In Hereford we have a debate with local environmentalist Richard Priestley putting the case for rapid and radical carbon reductions, and local MP Bill Wiggin, candidates Jesse Norman, Sarah Carr, Felicity Norman, Philippa Roberts and also Herefordshire Councillors Roger Phillips and John Jarvis responding. The debate will take place in the Town Hall and the doors will open at 10.00am; come early to get a seat.

The afternoon will continue the theme with Peter Harper (from the Centre of Alternative Technology) and a number of local renewable energy experts debating possible sources of low carbon energy. There will also be lots going-on, including stalls, fun activities, films and information. The day will end with a band and choir of 350 people singing a song about 350ppm at 3.50pm on the steps of the Shirehall. Come and join-in!
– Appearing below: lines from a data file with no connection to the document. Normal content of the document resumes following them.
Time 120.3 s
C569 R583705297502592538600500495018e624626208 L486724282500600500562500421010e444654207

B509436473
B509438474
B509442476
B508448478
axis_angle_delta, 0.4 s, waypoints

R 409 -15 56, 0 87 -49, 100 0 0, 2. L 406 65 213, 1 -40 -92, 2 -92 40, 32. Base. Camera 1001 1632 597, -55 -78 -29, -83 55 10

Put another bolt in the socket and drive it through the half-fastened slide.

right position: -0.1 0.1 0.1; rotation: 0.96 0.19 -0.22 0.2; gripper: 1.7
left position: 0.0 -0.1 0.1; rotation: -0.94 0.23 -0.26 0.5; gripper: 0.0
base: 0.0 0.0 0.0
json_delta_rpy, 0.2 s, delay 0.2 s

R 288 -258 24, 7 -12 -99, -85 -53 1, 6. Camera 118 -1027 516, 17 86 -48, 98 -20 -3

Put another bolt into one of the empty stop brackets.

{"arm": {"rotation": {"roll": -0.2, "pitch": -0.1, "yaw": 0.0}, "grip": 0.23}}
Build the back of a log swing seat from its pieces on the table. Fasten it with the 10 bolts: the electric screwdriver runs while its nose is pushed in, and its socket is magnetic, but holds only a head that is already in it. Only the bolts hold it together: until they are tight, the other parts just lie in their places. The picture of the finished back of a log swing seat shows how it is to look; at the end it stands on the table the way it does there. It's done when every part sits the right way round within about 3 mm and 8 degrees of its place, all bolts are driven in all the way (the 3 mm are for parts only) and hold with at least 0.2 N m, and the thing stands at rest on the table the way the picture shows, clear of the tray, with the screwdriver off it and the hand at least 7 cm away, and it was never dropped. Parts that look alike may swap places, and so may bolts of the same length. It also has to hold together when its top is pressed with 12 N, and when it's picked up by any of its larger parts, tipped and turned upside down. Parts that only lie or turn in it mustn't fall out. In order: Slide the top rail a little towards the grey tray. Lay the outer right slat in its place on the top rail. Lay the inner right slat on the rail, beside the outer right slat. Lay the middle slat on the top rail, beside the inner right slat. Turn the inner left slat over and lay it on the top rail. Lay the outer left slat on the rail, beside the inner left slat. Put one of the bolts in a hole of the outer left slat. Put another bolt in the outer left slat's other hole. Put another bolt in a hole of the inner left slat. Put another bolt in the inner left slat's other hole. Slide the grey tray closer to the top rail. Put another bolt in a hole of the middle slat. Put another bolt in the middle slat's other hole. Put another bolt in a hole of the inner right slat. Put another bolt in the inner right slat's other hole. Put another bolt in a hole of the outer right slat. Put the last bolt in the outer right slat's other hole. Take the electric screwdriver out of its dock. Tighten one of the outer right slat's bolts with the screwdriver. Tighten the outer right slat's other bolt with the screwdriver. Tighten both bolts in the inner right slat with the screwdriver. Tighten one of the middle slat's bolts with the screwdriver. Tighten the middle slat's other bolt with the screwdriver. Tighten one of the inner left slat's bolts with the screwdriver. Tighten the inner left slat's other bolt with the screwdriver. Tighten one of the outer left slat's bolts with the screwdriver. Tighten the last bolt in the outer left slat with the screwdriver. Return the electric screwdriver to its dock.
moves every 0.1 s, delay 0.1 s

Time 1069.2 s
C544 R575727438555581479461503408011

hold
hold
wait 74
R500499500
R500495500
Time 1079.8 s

The number 350 holds special significance in terms of climate change as many climate scientists and campaigners believe that 350 parts per million of carbon dioxide in the atmosphere is the safe upper limit for sustaining life on earth. The current figure is 387.

Further information can be found at or hereford350.wordpress or phone Richard Priestley 01432 358104 Participants are asked to walk, cycle, take public transport or car share to the event wherever possible.